Cronaca

Evade dai domiciliari per "regolare i conti" con i vicini, condannato a 5 anni

Le vittime erano già state destinatarie di condotte violente, ingiurie e minacce di morte da parte dell’uomo, un 36enne

LECCE – Aveva atteso che i carabinieri lo sottoponessero al consueto controllo, per evadere dai domiciliari e recarsi ancora una volta presso l’abitazione di alcuni vicini di casa dei genitori, già destinatari di condotte violente, ingiurie e minacce di morte da parte dell’uomo. Condotte per cui alcuni giorni prima era finito ai domiciliari su disposizione del gip.
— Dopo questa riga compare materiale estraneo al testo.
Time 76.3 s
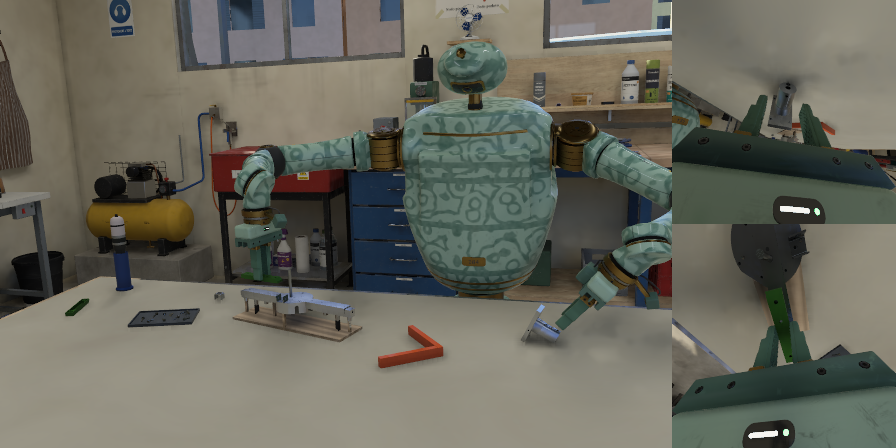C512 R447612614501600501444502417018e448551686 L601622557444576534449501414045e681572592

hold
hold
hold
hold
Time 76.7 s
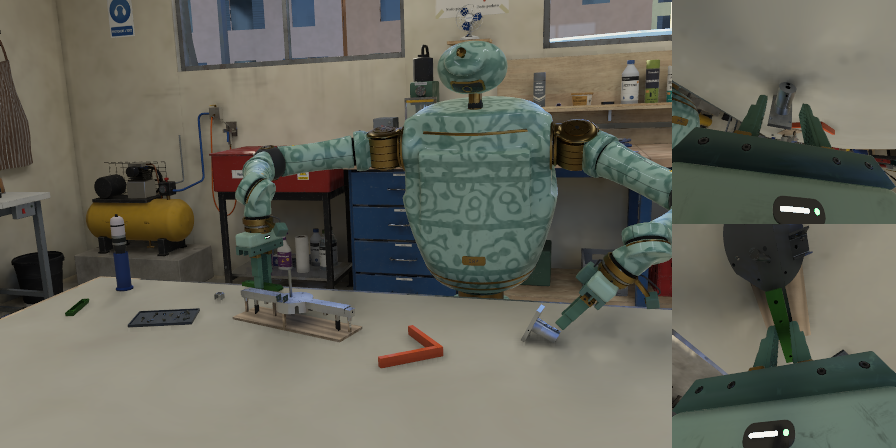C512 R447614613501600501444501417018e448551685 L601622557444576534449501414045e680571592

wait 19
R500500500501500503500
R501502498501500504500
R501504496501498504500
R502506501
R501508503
Protagonista della vicenda, a gennaio scorso, Gianluca Polimeno, un 36enne di Cutrofiano. L’uomo è stato condannato col rito abbreviato a cinque anni.
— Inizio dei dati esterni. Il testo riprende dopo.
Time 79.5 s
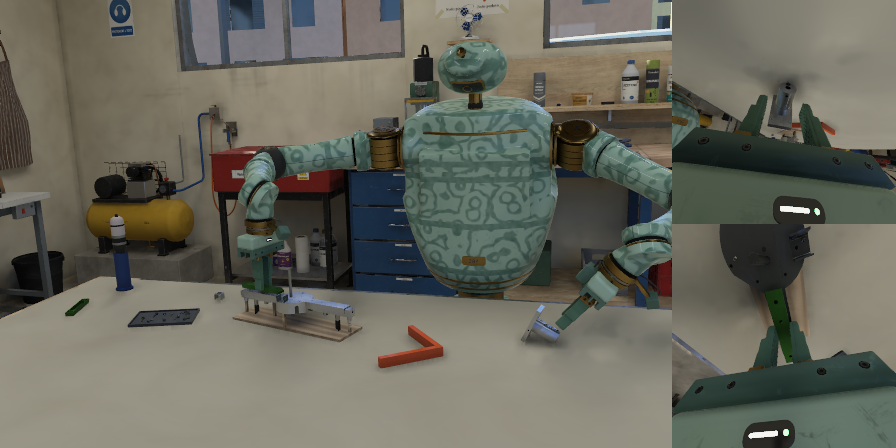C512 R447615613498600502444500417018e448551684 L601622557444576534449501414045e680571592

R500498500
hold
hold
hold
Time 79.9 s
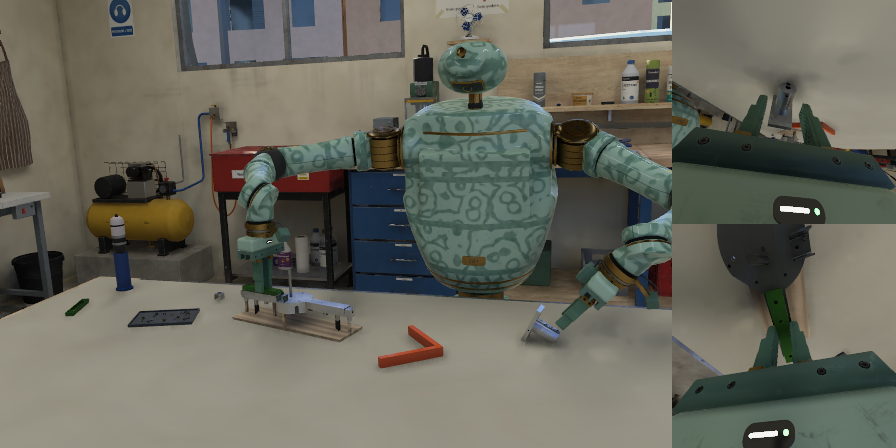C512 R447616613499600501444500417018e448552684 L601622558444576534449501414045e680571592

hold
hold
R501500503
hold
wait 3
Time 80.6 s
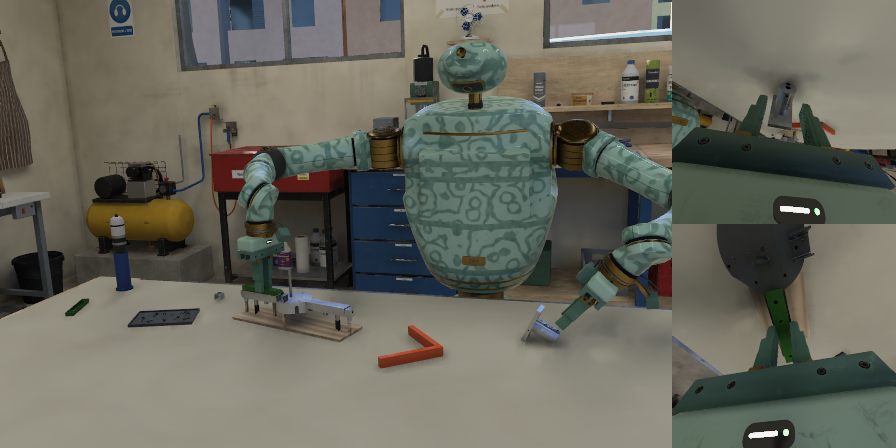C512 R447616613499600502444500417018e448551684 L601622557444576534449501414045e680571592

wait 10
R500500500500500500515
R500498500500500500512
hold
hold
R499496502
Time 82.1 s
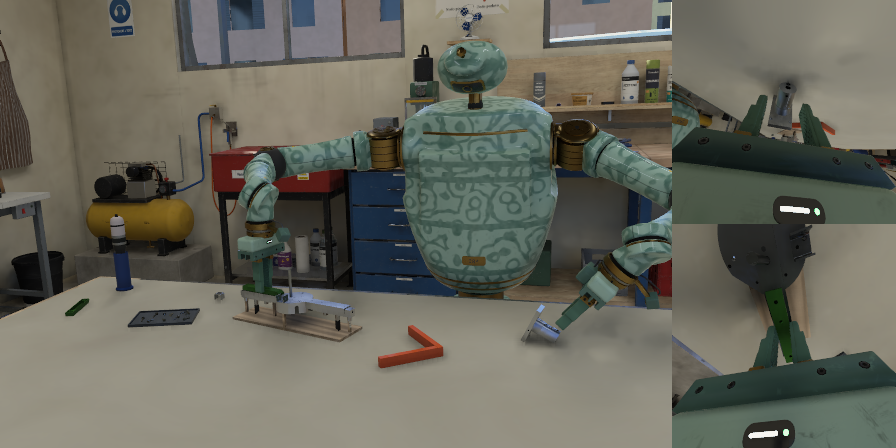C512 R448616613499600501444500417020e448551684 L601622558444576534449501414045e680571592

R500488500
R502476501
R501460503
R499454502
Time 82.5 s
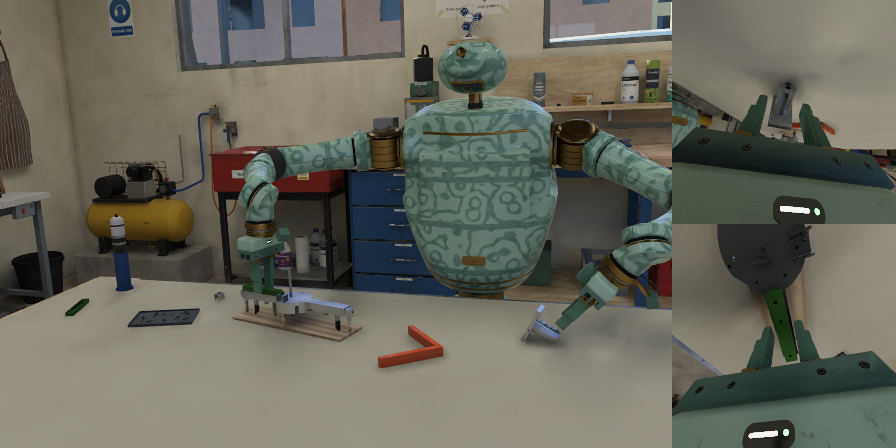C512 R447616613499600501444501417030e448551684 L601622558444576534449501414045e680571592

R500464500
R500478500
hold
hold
Vedendolo arrivare i “perseguitati”, con alcuni vicini solidali e allarmati a loro volta, avevano subito chiamato i carabinieri, che erano prontamente intervenuti per immobilizzare Polimeno. Il tutto con estrema difficoltà: alla vista dei militari, infatti, l’ira del 36enne, anziché scemare, era aumentata, e si era scagliato violentemente contro i militari sferrando calci e pugni all’impazzata, poiché colpevoli, a suo dire, di impedirgli di arrivare al contatto con le sue vittime per “mettere le cose a posto una volta per tutte”. Nella colluttazione ad avere la peggio è stato il luogotenente Paolo Scupola, comandante della stazione di Cutrofiano che, intervenuto assieme a un appuntato, aveva subito un forte trauma mano sinistra, schiacciata a terra con un calcio dall’indemoniato, mentre tentava di bloccarlo.